人生も半分ぐらい終わってしまった後でようやくその理由が分かりました。


その理由はただひとつ、株式を持っていないから。


現在の社会において富の源泉は株式にあります。


一方、農業生産がGDPの大半を占めていた古代社会では、土地が富の源泉でした。


土地さえあれば、そこに小作人を居住させて、様々な収穫物を得ることができる。


パソコンもテレビも車もゲームも何もない古代社会では、農産物の社会に占める富の割合はとてつもなく高かった。


ゆえに土地こそが富の源泉になったわけです。


これをめぐって様々な戦争が繰り広げられることにもなりました。


しかし、時代が下るにつれて、土地の経済価値は低下していくことになります。


産業革命が起こり、膨大な量と質の工業製品が生産されるようになると、農産物のGDPに占める割合は低下していきました。

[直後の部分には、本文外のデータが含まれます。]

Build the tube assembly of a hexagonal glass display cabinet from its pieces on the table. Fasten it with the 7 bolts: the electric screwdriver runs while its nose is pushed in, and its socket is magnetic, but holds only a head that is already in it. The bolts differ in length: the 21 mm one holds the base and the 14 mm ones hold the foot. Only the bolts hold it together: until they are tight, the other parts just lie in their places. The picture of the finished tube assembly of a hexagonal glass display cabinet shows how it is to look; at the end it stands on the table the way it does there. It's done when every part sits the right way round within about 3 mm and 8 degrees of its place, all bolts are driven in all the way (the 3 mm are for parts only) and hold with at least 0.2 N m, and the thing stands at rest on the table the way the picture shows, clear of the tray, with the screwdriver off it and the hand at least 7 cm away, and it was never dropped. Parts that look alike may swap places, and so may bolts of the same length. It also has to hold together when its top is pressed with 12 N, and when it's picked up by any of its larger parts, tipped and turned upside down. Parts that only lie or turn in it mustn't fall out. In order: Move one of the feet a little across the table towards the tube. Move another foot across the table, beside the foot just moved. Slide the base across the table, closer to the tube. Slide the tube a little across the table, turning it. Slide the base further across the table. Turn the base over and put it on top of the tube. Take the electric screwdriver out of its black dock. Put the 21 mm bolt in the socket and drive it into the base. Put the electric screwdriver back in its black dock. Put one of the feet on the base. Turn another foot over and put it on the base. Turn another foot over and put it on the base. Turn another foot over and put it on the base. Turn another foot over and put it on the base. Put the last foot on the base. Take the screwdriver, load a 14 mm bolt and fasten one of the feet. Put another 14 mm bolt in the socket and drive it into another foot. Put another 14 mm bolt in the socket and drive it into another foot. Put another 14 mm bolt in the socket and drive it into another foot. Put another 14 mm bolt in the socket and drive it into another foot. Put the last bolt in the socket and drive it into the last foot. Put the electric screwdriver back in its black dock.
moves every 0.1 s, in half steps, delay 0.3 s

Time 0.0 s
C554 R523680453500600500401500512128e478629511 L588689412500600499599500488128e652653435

つまり土地よりも工業の知識や技術の方が富を生み出す原動力としては重要になり、株式会社が形成されて、その所有権こそが新たな富の源泉になりました。


さらに時代が下って、デジタル情報革命が起こると、土地の経済的価値は著しく低下しました。


フェイスブックやグーグルが行う経済活動に土地が重要な役割を果たしていると考える人はいないでしょう。その展開するビジネスの規模からするとあまりにもちっぽけなオフィスしか彼らは使っていません。


デジタルネットワーク上でビジネスを展開する知識や技術、それを発明し運用する「人」こそが彼らの富の源泉であり、それを享受できる会社の所有者が株主です。


もちろん土地には今でも経済的価値が存在しますが、富の源泉としての価値の花形は既に株式に移ったと言えます。